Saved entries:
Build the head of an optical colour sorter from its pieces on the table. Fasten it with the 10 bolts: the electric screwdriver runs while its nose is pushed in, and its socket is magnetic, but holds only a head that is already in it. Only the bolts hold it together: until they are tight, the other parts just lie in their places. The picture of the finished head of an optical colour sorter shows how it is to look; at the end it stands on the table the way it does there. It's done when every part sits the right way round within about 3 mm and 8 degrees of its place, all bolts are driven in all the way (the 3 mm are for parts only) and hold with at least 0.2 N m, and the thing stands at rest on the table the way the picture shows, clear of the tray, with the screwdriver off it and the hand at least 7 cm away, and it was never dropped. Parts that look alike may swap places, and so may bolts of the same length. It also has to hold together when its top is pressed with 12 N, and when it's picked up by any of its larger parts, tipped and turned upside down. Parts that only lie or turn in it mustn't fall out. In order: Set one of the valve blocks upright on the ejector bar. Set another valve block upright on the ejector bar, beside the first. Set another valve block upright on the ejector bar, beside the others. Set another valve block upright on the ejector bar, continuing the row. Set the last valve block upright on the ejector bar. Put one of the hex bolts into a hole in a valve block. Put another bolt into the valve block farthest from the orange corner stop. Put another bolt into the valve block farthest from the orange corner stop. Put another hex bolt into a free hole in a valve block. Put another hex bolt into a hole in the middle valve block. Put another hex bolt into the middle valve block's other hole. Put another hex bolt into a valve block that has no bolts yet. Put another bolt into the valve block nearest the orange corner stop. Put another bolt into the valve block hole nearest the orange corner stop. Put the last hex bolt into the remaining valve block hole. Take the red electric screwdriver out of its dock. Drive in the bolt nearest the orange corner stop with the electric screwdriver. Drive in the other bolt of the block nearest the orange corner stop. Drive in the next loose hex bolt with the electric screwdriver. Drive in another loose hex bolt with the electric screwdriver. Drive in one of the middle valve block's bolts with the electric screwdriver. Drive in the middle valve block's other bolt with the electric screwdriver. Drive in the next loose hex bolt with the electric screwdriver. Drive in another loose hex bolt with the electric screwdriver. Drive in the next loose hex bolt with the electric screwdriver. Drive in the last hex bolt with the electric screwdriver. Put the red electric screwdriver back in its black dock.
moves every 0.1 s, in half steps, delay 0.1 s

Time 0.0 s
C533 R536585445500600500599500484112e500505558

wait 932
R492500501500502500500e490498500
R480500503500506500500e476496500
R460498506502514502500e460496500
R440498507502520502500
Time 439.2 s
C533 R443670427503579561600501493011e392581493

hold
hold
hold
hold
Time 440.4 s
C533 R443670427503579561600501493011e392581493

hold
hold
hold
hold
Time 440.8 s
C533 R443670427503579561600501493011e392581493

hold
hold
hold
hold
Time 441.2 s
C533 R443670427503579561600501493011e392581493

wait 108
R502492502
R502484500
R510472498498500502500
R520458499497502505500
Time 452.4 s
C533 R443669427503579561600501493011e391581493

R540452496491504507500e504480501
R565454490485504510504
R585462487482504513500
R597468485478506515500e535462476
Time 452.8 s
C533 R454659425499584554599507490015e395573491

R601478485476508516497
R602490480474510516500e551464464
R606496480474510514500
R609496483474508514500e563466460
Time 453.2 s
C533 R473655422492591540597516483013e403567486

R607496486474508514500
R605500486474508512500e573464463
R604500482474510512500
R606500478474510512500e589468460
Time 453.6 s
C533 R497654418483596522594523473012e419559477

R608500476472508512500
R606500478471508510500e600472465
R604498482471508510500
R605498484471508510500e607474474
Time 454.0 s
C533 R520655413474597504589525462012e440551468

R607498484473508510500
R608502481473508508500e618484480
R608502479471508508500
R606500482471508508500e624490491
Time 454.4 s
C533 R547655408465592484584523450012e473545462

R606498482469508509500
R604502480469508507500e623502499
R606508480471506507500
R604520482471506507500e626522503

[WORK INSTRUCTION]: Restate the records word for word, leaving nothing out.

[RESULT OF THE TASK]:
Build the head of an optical colour sorter from its pieces on the table. Fasten it with the 10 bolts: the electric screwdriver runs while its nose is pushed in, and its socket is magnetic, but holds only a head that is already in it. Only the bolts hold it together: until they are tight, the other parts just lie in their places. The picture of the finished head of an optical colour sorter shows how it is to look; at the end it stands on the table the way it does there. It's done when every part sits the right way round within about 3 mm and 8 degrees of its place, all bolts are driven in all the way (the 3 mm are for parts only) and hold with at least 0.2 N m, and the thing stands at rest on the table the way the picture shows, clear of the tray, with the screwdriver off it and the hand at least 7 cm away, and it was never dropped. Parts that look alike may swap places, and so may bolts of the same length. It also has to hold together when its top is pressed with 12 N, and when it's picked up by any of its larger parts, tipped and turned upside down. Parts that only lie or turn in it mustn't fall out. In order: Set one of the valve blocks upright on the ejector bar. Set another valve block upright on the ejector bar, beside the first. Set another valve block upright on the ejector bar, beside the others. Set another valve block upright on the ejector bar, continuing the row. Set the last valve block upright on the ejector bar. Put one of the hex bolts into a hole in a valve block. Put another bolt into the valve block farthest from the orange corner stop. Put another bolt into the valve block farthest from the orange corner stop. Put another hex bolt into a free hole in a valve block. Put another hex bolt into a hole in the middle valve block. Put another hex bolt into the middle valve block's other hole. Put another hex bolt into a valve block that has no bolts yet. Put another bolt into the valve block nearest the orange corner stop. Put another bolt into the valve block hole nearest the orange corner stop. Put the last hex bolt into the remaining valve block hole. Take the red electric screwdriver out of its dock. Drive in the bolt nearest the orange corner stop with the electric screwdriver. Drive in the other bolt of the block nearest the orange corner stop. Drive in the next loose hex bolt with the electric screwdriver. Drive in another loose hex bolt with the electric screwdriver. Drive in one of the middle valve block's bolts with the electric screwdriver. Drive in the middle valve block's other bolt with the electric screwdriver. Drive in the next loose hex bolt with the electric screwdriver. Drive in another loose hex bolt with the electric screwdriver. Drive in the next loose hex bolt with the electric screwdriver. Drive in the last hex bolt with the electric screwdriver. Put the red electric screwdriver back in its black dock.
moves every 0.1 s, in half steps, delay 0.1 s

Time 0.0 s
C533 R536585445500600500599500484112e500505558

wait 932
R492500501500502500500e490498500
R480500503500506500500e476496500
R460498506502514502500e460496500
R440498507502520502500
Time 439.2 s
C533 R443670427503579561600501493011e392581493

hold
hold
hold
hold
Time 440.4 s
C533 R443670427503579561600501493011e392581493

hold
hold
hold
hold
Time 440.8 s
C533 R443670427503579561600501493011e392581493

hold
hold
hold
hold
Time 441.2 s
C533 R443670427503579561600501493011e392581493

wait 108
R502492502
R502484500
R510472498498500502500
R520458499497502505500
Time 452.4 s
C533 R443669427503579561600501493011e391581493

R540452496491504507500e504480501
R565454490485504510504
R585462487482504513500
R597468485478506515500e535462476
Time 452.8 s
C533 R454659425499584554599507490015e395573491

R601478485476508516497
R602490480474510516500e551464464
R606496480474510514500
R609496483474508514500e563466460
Time 453.2 s
C533 R473655422492591540597516483013e403567486

R607496486474508514500
R605500486474508512500e573464463
R604500482474510512500
R606500478474510512500e589468460
Time 453.6 s
C533 R497654418483596522594523473012e419559477

R608500476472508512500
R606500478471508510500e600472465
R604498482471508510500
R605498484471508510500e607474474
Time 454.0 s
C533 R520655413474597504589525462012e440551468

R607498484473508510500
R608502481473508508500e618484480
R608502479471508508500
R606500482471508508500e624490491
Time 454.4 s
C533 R547655408465592484584523450012e473545462

R606498482469508509500
R604502480469508507500e623502499
R606508480471506507500
R604520482471506507500e626522503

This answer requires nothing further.